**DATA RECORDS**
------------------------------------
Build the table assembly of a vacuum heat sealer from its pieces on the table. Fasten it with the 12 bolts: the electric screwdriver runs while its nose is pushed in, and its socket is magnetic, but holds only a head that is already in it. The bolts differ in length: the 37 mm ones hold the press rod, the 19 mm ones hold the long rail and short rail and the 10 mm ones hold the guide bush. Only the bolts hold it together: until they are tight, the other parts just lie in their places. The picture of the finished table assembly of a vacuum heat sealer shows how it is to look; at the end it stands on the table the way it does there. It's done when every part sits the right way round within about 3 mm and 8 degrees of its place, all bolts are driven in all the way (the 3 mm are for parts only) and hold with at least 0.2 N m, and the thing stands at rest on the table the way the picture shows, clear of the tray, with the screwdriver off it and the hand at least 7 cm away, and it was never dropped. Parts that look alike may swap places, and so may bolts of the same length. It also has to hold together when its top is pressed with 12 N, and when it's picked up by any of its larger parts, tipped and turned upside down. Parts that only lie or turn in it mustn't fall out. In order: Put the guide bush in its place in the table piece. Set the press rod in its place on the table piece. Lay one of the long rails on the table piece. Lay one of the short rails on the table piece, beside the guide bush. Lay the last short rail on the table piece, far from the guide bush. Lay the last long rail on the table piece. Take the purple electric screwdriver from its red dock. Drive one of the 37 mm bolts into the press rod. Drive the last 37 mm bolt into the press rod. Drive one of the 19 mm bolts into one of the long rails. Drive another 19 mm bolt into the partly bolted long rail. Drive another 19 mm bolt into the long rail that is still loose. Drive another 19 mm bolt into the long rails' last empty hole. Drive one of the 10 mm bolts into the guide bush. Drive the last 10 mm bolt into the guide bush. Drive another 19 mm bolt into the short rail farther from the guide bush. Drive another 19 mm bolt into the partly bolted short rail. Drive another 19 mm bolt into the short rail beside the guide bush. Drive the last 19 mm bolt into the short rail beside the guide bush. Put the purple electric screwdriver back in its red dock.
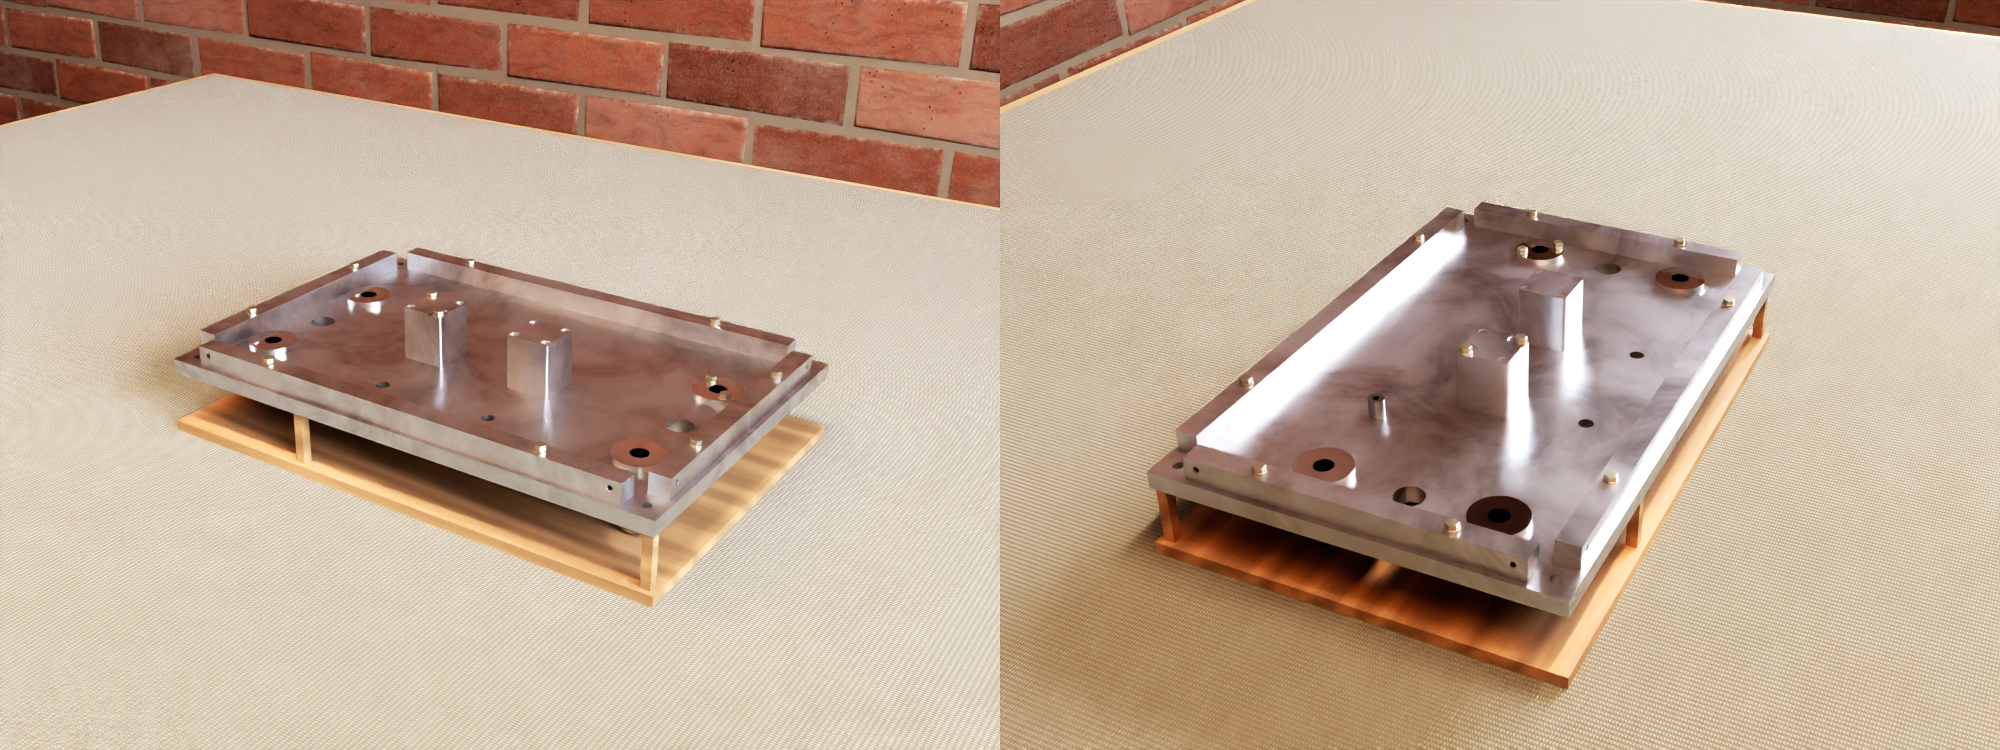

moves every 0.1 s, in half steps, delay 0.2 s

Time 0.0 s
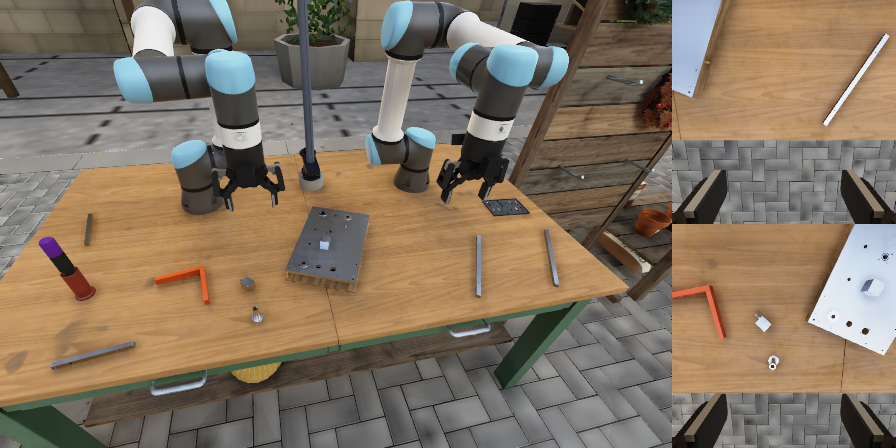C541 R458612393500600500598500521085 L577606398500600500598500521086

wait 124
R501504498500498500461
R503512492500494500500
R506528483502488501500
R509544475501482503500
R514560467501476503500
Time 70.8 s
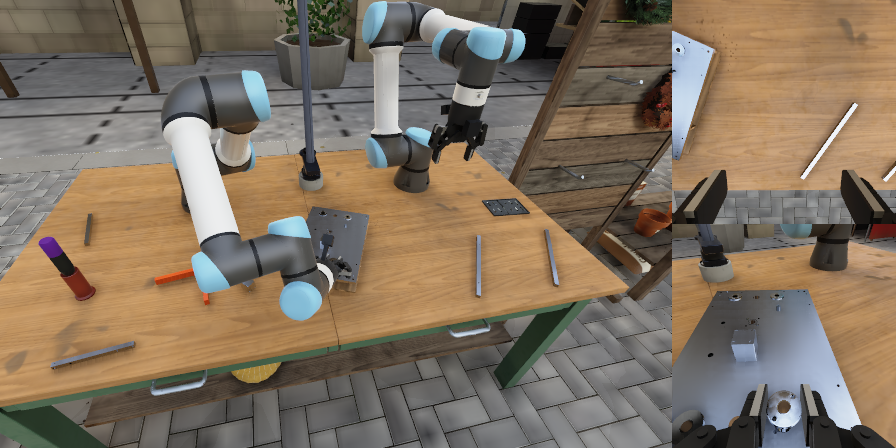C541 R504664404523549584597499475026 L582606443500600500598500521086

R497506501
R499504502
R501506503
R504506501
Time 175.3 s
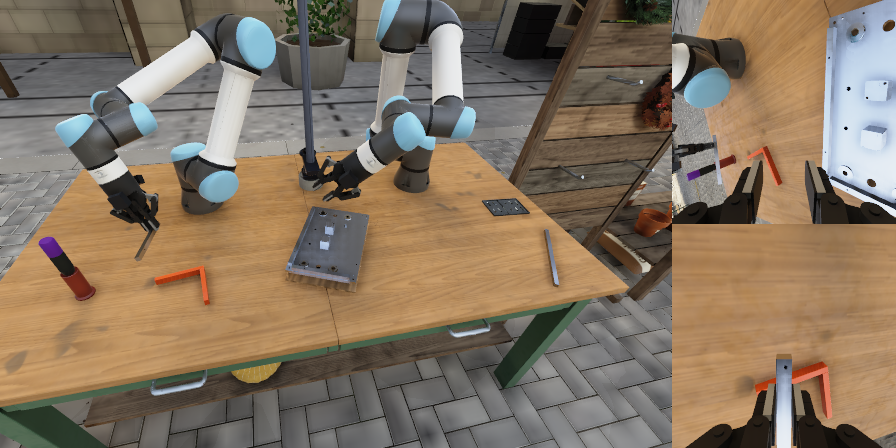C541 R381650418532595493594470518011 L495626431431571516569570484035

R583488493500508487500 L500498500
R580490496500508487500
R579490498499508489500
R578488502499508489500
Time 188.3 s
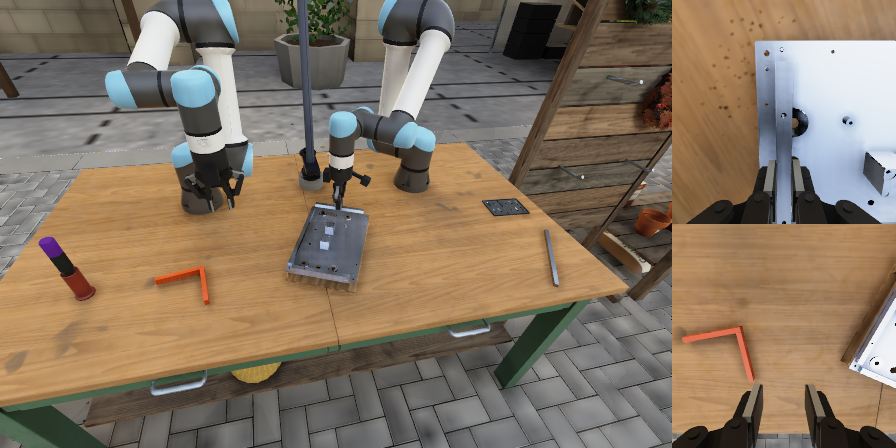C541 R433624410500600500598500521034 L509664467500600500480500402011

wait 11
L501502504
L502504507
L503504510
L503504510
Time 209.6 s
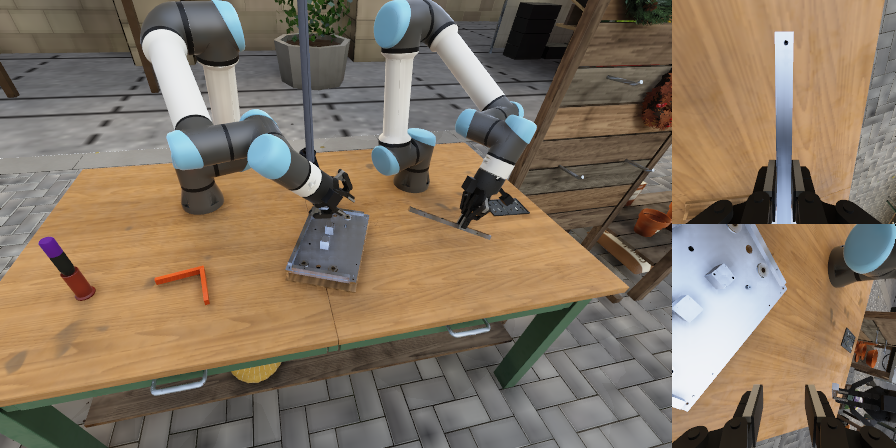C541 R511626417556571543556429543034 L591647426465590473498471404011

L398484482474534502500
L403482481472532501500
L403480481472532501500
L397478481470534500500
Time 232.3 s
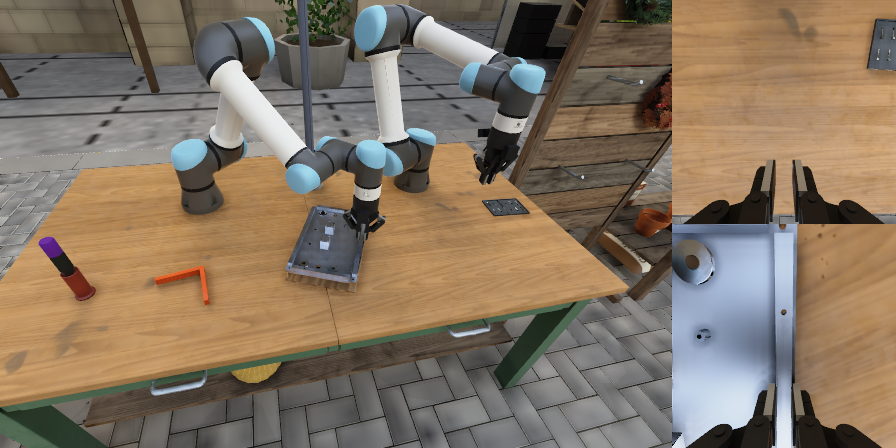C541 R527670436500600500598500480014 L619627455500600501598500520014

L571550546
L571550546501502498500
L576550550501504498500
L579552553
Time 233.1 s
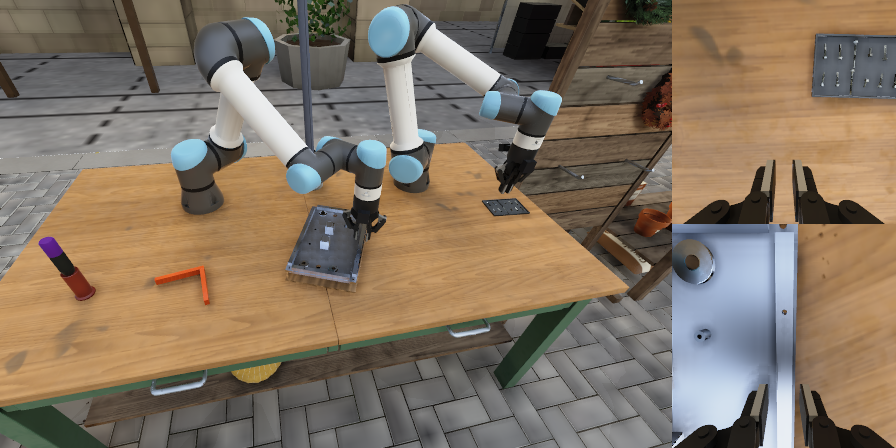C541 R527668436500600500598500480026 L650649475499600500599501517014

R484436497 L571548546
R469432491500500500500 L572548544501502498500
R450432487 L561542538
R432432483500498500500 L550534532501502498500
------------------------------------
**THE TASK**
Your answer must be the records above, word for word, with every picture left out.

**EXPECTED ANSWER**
Build the table assembly of a vacuum heat sealer from its pieces on the table. Fasten it with the 12 bolts: the electric screwdriver runs while its nose is pushed in, and its socket is magnetic, but holds only a head that is already in it. The bolts differ in length: the 37 mm ones hold the press rod, the 19 mm ones hold the long rail and short rail and the 10 mm ones hold the guide bush. Only the bolts hold it together: until they are tight, the other parts just lie in their places. The picture of the finished table assembly of a vacuum heat sealer shows how it is to look; at the end it stands on the table the way it does there. It's done when every part sits the right way round within about 3 mm and 8 degrees of its place, all bolts are driven in all the way (the 3 mm are for parts only) and hold with at least 0.2 N m, and the thing stands at rest on the table the way the picture shows, clear of the tray, with the screwdriver off it and the hand at least 7 cm away, and it was never dropped. Parts that look alike may swap places, and so may bolts of the same length. It also has to hold together when its top is pressed with 12 N, and when it's picked up by any of its larger parts, tipped and turned upside down. Parts that only lie or turn in it mustn't fall out. In order: Put the guide bush in its place in the table piece. Set the press rod in its place on the table piece. Lay one of the long rails on the table piece. Lay one of the short rails on the table piece, beside the guide bush. Lay the last short rail on the table piece, far from the guide bush. Lay the last long rail on the table piece. Take the purple electric screwdriver from its red dock. Drive one of the 37 mm bolts into the press rod. Drive the last 37 mm bolt into the press rod. Drive one of the 19 mm bolts into one of the long rails. Drive another 19 mm bolt into the partly bolted long rail. Drive another 19 mm bolt into the long rail that is still loose. Drive another 19 mm bolt into the long rails' last empty hole. Drive one of the 10 mm bolts into the guide bush. Drive the last 10 mm bolt into the guide bush. Drive another 19 mm bolt into the short rail farther from the guide bush. Drive another 19 mm bolt into the partly bolted short rail. Drive another 19 mm bolt into the short rail beside the guide bush. Drive the last 19 mm bolt into the short rail beside the guide bush. Put the purple electric screwdriver back in its red dock.

moves every 0.1 s, in half steps, delay 0.2 s

Time 0.0 s
C541 R458612393500600500598500521085 L577606398500600500598500521086

wait 124
R501504498500498500461
R503512492500494500500
R506528483502488501500
R509544475501482503500
R514560467501476503500
Time 70.8 s
C541 R504664404523549584597499475026 L582606443500600500598500521086

R497506501
R499504502
R501506503
R504506501
Time 175.3 s
C541 R381650418532595493594470518011 L495626431431571516569570484035

R583488493500508487500 L500498500
R580490496500508487500
R579490498499508489500
R578488502499508489500
Time 188.3 s
C541 R433624410500600500598500521034 L509664467500600500480500402011

wait 11
L501502504
L502504507
L503504510
L503504510
Time 209.6 s
C541 R511626417556571543556429543034 L591647426465590473498471404011

L398484482474534502500
L403482481472532501500
L403480481472532501500
L397478481470534500500
Time 232.3 s
C541 R527670436500600500598500480014 L619627455500600501598500520014

L571550546
L571550546501502498500
L576550550501504498500
L579552553
Time 233.1 s
C541 R527668436500600500598500480026 L650649475499600500599501517014

R484436497 L571548546
R469432491500500500500 L572548544501502498500
R450432487 L561542538
R432432483500498500500 L550534532501502498500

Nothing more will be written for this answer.